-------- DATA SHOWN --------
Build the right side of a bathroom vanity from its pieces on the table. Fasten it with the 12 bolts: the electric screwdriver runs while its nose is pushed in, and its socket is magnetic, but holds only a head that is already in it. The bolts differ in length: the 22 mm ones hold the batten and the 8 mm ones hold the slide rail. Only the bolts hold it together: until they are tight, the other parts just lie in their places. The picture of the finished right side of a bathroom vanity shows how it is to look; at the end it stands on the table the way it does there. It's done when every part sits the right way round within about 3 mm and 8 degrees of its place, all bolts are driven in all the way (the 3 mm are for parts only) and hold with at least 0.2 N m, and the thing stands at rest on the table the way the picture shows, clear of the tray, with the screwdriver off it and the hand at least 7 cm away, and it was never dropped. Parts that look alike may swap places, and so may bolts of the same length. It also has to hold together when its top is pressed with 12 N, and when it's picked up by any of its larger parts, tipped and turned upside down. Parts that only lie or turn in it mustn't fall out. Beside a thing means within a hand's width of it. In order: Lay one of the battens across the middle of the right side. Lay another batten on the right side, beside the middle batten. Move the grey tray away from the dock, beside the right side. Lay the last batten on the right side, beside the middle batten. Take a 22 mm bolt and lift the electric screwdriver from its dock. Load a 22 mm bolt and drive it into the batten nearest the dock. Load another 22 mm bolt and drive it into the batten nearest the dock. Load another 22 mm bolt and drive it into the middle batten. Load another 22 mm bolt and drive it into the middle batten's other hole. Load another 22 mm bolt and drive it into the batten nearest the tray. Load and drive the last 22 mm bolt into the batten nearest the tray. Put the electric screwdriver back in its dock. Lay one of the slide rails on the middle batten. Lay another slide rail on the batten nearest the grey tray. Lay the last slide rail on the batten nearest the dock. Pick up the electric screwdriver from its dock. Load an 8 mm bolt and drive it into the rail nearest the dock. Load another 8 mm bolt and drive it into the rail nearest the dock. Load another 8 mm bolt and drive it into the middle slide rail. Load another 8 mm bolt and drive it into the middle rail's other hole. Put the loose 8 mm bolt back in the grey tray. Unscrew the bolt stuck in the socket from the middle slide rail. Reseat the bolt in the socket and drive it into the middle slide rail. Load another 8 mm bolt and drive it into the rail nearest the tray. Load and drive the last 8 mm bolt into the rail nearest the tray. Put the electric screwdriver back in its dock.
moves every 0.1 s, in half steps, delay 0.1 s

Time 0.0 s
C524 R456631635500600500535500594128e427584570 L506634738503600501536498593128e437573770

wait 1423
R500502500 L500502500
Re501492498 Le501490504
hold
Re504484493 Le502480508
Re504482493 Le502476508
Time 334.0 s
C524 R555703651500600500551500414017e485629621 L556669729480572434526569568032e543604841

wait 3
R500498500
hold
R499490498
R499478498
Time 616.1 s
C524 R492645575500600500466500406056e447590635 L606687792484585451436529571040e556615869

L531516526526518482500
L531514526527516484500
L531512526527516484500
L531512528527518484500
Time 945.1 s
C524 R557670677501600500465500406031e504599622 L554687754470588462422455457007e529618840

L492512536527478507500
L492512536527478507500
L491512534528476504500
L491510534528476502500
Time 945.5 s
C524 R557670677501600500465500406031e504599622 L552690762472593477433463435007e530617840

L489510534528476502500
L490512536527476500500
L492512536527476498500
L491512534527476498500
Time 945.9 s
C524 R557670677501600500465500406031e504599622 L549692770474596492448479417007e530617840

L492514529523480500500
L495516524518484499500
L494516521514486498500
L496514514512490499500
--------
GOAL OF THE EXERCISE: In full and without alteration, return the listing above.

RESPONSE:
Build the right side of a bathroom vanity from its pieces on the table. Fasten it with the 12 bolts: the electric screwdriver runs while its nose is pushed in, and its socket is magnetic, but holds only a head that is already in it. The bolts differ in length: the 22 mm ones hold the batten and the 8 mm ones hold the slide rail. Only the bolts hold it together: until they are tight, the other parts just lie in their places. The picture of the finished right side of a bathroom vanity shows how it is to look; at the end it stands on the table the way it does there. It's done when every part sits the right way round within about 3 mm and 8 degrees of its place, all bolts are driven in all the way (the 3 mm are for parts only) and hold with at least 0.2 N m, and the thing stands at rest on the table the way the picture shows, clear of the tray, with the screwdriver off it and the hand at least 7 cm away, and it was never dropped. Parts that look alike may swap places, and so may bolts of the same length. It also has to hold together when its top is pressed with 12 N, and when it's picked up by any of its larger parts, tipped and turned upside down. Parts that only lie or turn in it mustn't fall out. Beside a thing means within a hand's width of it. In order: Lay one of the battens across the middle of the right side. Lay another batten on the right side, beside the middle batten. Move the grey tray away from the dock, beside the right side. Lay the last batten on the right side, beside the middle batten. Take a 22 mm bolt and lift the electric screwdriver from its dock. Load a 22 mm bolt and drive it into the batten nearest the dock. Load another 22 mm bolt and drive it into the batten nearest the dock. Load another 22 mm bolt and drive it into the middle batten. Load another 22 mm bolt and drive it into the middle batten's other hole. Load another 22 mm bolt and drive it into the batten nearest the tray. Load and drive the last 22 mm bolt into the batten nearest the tray. Put the electric screwdriver back in its dock. Lay one of the slide rails on the middle batten. Lay another slide rail on the batten nearest the grey tray. Lay the last slide rail on the batten nearest the dock. Pick up the electric screwdriver from its dock. Load an 8 mm bolt and drive it into the rail nearest the dock. Load another 8 mm bolt and drive it into the rail nearest the dock. Load another 8 mm bolt and drive it into the middle slide rail. Load another 8 mm bolt and drive it into the middle rail's other hole. Put the loose 8 mm bolt back in the grey tray. Unscrew the bolt stuck in the socket from the middle slide rail. Reseat the bolt in the socket and drive it into the middle slide rail. Load another 8 mm bolt and drive it into the rail nearest the tray. Load and drive the last 8 mm bolt into the rail nearest the tray. Put the electric screwdriver back in its dock.
moves every 0.1 s, in half steps, delay 0.1 s

Time 0.0 s
C524 R456631635500600500535500594128e427584570 L506634738503600501536498593128e437573770

wait 1423
R500502500 L500502500
Re501492498 Le501490504
hold
Re504484493 Le502480508
Re504482493 Le502476508
Time 334.0 s
C524 R555703651500600500551500414017e485629621 L556669729480572434526569568032e543604841

wait 3
R500498500
hold
R499490498
R499478498
Time 616.1 s
C524 R492645575500600500466500406056e447590635 L606687792484585451436529571040e556615869

L531516526526518482500
L531514526527516484500
L531512526527516484500
L531512528527518484500
Time 945.1 s
C524 R557670677501600500465500406031e504599622 L554687754470588462422455457007e529618840

L492512536527478507500
L492512536527478507500
L491512534528476504500
L491510534528476502500
Time 945.5 s
C524 R557670677501600500465500406031e504599622 L552690762472593477433463435007e530617840

L489510534528476502500
L490512536527476500500
L492512536527476498500
L491512534527476498500
Time 945.9 s
C524 R557670677501600500465500406031e504599622 L549692770474596492448479417007e530617840

L492514529523480500500
L495516524518484499500
L494516521514486498500
L496514514512490499500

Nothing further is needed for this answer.